I spent the last six weeks taking a pottery class where we did hand building as well as wheel throwing. I was in a season of betweenness, and I really needed a creative outlet. I specifically chose pottery because I have always had a bit of a fascination with it, and because I knew I probably wouldn't be very good at it, and that seemed like a great way to learn some valuable lessons along with some new skills. I was certainly right about that and can definitely say I learned a lot.
At the beginning of every class we would start with a few lumps of damp, grayish-white clay that had no personality whatsoever. Then our teacher would show us an example of something we could make but would soon set us free to "create whatever we wanted." Being very new to the craft and prone to rule following, I pretty much stuck to the projects of the day, but I never really produced the true likeness of the teacher's example. And even he, with more than a decade of experience as a professional potter, said he wouldn't be able to replicate his work exactly. Perfect was not my goal, and I always felt delighted that I had managed to make anything at all and found each piece beautiful in its own way. Each classmate brought their own ideas about what they wanted to get out of the class. One of my classmates rarely stuck to the prescribed project and made some truly interesting pieces that she conjured up purely from her imagination. Another classmate broke down in tears and scrapped many of her projects when they didn't turn out "just right," even though I couldn't really see anything wrong with them. But, as our teacher reminded us over and over, there was no one correct approach.
In hand building it was difficult to get the clay to a uniform thickness or to master the detail work. On the wheel, it was easy to get the clay too off-center, leave it too dry, get it too wet, or stretch it too thin. If you had something specific in your head when you started, you could almost count on something going awry and then having to take some measure or other just to salvage the project--the image in your head be damned. And never once did all six of the students end up with things that even remotely resembled what the other students had made or what the teacher had shown us. By the third class we had embraced a motto: The clay will become what it wants to be. And from that moment, the whole class became an exercise in letting go of the idea you had in your head and just accepting whatever happened. The concept freed many of us up to just enjoy the process and be delighted with whatever we created.

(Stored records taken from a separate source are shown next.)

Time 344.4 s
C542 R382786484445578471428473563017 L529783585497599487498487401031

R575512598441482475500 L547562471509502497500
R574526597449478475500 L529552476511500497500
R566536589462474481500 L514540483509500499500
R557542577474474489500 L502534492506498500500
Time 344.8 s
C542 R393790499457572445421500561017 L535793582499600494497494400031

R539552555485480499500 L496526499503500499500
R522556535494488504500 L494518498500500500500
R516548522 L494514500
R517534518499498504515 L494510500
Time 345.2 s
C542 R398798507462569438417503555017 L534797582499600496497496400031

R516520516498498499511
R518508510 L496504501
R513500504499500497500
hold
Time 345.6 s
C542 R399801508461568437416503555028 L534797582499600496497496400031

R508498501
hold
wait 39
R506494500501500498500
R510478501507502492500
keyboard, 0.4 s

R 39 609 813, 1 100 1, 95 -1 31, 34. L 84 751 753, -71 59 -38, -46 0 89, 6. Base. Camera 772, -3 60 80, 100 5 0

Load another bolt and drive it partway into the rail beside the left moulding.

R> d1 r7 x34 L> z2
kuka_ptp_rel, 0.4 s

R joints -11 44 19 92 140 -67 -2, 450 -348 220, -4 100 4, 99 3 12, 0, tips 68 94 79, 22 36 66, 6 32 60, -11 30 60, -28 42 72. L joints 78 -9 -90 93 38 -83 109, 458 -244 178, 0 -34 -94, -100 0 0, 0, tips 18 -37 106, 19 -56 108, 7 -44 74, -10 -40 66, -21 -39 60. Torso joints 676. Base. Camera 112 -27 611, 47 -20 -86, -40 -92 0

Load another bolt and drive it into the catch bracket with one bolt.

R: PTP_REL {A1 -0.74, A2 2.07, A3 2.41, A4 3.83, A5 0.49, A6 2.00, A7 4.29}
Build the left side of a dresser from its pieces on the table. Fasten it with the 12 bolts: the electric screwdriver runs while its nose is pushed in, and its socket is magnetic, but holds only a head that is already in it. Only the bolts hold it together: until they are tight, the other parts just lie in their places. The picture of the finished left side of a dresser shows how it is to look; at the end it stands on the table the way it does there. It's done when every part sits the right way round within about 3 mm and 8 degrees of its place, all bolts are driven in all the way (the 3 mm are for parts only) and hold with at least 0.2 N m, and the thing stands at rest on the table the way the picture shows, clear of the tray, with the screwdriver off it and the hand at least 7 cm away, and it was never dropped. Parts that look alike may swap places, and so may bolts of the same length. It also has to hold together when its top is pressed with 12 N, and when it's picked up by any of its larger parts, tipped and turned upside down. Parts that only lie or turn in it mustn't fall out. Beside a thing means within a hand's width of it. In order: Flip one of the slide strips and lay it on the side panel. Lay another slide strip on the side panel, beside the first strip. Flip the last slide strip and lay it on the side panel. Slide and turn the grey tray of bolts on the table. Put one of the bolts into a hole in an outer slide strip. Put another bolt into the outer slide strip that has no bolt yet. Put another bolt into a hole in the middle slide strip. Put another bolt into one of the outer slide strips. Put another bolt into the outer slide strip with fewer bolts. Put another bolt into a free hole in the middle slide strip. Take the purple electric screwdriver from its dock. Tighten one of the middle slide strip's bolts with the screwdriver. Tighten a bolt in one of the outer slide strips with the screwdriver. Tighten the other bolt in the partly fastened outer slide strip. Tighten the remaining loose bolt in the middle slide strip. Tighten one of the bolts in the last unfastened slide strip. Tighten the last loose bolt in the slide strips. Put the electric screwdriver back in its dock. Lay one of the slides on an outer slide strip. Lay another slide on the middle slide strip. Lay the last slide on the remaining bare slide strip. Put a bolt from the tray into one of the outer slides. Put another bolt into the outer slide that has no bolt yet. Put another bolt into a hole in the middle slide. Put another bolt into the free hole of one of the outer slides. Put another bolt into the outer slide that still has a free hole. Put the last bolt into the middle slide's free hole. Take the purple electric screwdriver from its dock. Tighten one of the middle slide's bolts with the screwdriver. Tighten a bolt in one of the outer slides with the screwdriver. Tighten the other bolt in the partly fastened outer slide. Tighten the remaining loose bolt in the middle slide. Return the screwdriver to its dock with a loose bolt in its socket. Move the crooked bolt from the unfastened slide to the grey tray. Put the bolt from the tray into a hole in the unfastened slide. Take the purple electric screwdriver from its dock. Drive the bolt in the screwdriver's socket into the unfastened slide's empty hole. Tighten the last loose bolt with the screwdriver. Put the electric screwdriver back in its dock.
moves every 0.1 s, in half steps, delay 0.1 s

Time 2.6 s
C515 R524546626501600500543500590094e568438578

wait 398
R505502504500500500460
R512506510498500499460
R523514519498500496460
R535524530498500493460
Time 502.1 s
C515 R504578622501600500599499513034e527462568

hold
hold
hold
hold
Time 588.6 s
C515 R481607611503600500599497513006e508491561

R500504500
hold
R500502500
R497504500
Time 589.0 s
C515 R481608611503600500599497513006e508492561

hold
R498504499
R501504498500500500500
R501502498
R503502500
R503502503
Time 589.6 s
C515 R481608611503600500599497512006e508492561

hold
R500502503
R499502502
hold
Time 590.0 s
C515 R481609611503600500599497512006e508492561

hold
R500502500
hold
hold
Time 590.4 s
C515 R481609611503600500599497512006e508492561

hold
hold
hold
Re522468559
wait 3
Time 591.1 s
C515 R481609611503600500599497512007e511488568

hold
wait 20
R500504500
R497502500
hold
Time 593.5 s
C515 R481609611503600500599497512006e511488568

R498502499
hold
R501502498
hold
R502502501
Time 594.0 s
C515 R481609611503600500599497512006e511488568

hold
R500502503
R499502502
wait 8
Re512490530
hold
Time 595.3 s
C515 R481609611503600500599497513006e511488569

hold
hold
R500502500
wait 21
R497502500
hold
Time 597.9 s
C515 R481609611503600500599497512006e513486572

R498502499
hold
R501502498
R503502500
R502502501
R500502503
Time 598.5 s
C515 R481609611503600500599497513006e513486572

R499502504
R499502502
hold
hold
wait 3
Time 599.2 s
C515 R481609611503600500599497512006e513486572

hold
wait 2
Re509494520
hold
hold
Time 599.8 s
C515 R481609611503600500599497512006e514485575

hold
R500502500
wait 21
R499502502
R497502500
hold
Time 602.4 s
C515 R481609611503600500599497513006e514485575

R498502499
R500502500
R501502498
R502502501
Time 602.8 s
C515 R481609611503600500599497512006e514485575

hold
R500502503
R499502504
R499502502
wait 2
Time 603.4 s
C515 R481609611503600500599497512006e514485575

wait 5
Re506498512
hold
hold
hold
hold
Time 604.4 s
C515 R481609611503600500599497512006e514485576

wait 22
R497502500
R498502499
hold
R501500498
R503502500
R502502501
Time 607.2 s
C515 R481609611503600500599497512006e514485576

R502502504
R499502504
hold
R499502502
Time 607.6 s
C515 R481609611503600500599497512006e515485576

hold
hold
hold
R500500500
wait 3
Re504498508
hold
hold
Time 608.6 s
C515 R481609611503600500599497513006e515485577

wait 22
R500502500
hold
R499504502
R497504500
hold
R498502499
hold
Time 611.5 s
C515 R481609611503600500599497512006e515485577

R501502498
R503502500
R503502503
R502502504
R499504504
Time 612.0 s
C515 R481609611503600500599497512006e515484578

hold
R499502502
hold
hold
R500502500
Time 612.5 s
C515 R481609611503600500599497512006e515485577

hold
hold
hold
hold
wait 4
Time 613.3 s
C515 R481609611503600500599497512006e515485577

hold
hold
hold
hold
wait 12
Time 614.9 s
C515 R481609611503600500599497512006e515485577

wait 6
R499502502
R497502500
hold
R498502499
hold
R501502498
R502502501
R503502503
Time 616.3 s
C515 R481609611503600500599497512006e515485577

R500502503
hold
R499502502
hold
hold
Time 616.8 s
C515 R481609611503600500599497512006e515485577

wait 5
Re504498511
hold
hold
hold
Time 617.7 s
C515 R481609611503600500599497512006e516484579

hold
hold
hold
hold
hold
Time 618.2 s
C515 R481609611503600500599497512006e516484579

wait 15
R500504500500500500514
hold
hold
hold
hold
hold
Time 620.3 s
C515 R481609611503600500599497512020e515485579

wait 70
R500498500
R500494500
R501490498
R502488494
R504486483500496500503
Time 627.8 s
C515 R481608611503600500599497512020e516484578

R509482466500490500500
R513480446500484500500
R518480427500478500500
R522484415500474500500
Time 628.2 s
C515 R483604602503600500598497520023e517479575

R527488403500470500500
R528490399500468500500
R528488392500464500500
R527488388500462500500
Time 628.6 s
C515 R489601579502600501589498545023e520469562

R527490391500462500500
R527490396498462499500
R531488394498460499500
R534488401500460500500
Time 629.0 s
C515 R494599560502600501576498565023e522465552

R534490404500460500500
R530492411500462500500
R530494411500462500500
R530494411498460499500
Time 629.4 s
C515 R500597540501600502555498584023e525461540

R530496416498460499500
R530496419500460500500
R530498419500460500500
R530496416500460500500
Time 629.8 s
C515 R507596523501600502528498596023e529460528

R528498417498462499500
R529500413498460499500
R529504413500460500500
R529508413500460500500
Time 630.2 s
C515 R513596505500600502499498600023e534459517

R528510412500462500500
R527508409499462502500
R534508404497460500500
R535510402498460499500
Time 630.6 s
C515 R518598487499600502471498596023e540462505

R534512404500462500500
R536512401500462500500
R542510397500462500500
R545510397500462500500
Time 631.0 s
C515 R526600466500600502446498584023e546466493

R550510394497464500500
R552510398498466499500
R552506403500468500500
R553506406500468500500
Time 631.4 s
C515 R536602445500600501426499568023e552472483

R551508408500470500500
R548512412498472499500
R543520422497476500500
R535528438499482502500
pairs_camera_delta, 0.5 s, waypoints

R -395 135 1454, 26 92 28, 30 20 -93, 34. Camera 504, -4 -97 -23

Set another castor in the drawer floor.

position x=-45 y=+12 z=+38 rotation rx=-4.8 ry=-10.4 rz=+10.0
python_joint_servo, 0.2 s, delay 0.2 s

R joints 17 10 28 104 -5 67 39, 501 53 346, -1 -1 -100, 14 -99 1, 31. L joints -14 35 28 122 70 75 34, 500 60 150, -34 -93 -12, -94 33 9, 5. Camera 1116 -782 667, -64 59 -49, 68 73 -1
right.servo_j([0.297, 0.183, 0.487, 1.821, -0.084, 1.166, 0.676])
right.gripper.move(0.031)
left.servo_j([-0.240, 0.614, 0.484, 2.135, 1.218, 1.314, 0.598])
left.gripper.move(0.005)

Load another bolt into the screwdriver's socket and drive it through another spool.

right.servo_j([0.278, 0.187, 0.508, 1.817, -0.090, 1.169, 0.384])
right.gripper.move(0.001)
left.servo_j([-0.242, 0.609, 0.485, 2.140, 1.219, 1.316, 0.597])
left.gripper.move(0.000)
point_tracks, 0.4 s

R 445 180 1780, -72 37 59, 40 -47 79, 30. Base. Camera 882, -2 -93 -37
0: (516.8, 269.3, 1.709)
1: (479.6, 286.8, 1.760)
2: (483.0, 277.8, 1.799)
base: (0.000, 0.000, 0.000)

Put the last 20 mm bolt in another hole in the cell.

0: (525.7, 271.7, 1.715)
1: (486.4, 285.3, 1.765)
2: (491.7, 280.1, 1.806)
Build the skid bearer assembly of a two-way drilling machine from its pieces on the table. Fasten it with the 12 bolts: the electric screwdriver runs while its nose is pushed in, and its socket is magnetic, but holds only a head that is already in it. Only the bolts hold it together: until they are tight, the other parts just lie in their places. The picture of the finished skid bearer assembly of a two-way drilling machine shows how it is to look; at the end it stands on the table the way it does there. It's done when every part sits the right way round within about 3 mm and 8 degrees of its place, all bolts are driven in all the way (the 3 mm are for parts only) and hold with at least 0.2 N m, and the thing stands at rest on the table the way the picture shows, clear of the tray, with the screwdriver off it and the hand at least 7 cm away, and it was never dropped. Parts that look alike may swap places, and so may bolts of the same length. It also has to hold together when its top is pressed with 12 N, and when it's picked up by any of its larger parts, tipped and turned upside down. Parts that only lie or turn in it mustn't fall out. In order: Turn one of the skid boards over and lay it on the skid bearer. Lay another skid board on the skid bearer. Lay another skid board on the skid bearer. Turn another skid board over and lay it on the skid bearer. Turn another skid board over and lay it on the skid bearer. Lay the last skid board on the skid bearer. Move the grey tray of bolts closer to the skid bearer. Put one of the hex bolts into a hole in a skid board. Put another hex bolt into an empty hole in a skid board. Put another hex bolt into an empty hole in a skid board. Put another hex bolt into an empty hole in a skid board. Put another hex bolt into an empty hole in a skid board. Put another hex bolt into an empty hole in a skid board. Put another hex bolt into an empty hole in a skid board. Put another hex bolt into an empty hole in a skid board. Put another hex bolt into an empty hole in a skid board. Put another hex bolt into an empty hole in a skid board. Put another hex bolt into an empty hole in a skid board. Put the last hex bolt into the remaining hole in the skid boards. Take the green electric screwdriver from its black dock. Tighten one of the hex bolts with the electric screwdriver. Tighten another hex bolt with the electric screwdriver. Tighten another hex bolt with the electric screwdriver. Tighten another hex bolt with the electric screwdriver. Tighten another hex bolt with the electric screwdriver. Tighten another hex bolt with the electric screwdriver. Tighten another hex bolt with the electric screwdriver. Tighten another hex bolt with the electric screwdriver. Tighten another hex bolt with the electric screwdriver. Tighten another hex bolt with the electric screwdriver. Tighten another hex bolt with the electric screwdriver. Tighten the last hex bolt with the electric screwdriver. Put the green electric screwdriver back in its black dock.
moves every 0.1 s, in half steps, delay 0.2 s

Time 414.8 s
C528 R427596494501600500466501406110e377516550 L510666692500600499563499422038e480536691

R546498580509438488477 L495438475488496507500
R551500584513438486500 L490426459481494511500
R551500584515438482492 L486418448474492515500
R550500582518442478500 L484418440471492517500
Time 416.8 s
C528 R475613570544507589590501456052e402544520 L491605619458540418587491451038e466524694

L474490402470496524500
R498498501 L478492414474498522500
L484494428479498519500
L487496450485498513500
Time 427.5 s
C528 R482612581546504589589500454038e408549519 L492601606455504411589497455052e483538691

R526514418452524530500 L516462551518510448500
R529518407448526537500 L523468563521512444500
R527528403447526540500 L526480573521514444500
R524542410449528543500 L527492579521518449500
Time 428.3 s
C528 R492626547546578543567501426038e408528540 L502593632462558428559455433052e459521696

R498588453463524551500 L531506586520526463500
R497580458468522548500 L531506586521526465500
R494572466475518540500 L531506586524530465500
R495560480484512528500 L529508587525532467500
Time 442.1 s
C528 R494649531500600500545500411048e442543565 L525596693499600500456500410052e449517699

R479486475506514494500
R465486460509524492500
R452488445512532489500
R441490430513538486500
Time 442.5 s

Once the clay had become something--a beautiful, wonky, lovely, unique thing--it had to dry out for a week or so before it could be fired. The heat of the kiln was sure to shrink the pieces and sometimes reveal serious and not-so-serious cracks. And once it was fired, each piece had to be glazed. We could read on the containers the colors of the glazes and, for most, see tiny example tiles of the finished colors, but many of the glazes looked almost the exact color of the clay when first applied or not at all like the finished product, as the heat of the kiln during the second firing was what was needed to bring out the trueness of the hue. There was a skill to applying just the right amount of glaze too (especially tricky since we couldn't always tell where it had been applied). Too much, too close to the bottom of the piece, and it would melt onto the kiln and pretty much guarantee chips in the finished product; too little, and the color would barely show up at all. It was super hard to predict what the finished pieces would actually look like, and it was a little like a wonder-filled Christmas morning when we arrived to pick up our finished pieces.
I was enthralled with all my pieces and genuinely appreciated what each of them had become--with and without my help. I did a show-and-tell with my family and was practically doing a happy dance seeing everything displayed on the table. I have a couple of "bowls" that decided to become "planters" because of unplanned holes that appeared in their bases during the process. I have a vase that fell in on itself on the wheel and turned out to be one of my favorites because it is so unusual and interesting and 100% non-replicable. I have coffee mugs with awkward handles, but the coffee this morning tasted better out of a mug I made myself. None of the things I made is perfect, but every one of them is beautiful to my eyes and to my heart. I did the best I could with the raw materials I had and the skills I learned along the way, but without a doubt, the clay became what it wanted to be, which is what makes each piece so valuable to me.
Examining my work got me thinking about raising kids. It's a process. And people do it differently. And there are a lot of things that can factor in to how the final product comes out. But even if things don't go according to our original plan--which they rarely do--there aren't really a lot of ways to do it wrong. Even the mistakes we parents make along the way can become something lovely. My finished product will not look like yours. It will likely not even look like the picture I had in my head. We start with similar raw material that is moldable, but ultimately "the clay will become what it wants to be," and the only real truth is that the final product will be absolutely beautiful and unique.
The last few months have held frequent reminders for me to accept things as they are and to see the beauty in what is. My kids are not all turning out according to the images I had in my head or according the societal "instructions," but they are all turning out to be exactly who they are meant to be, and it is absolutely the most beautiful thing I have ever witnessed.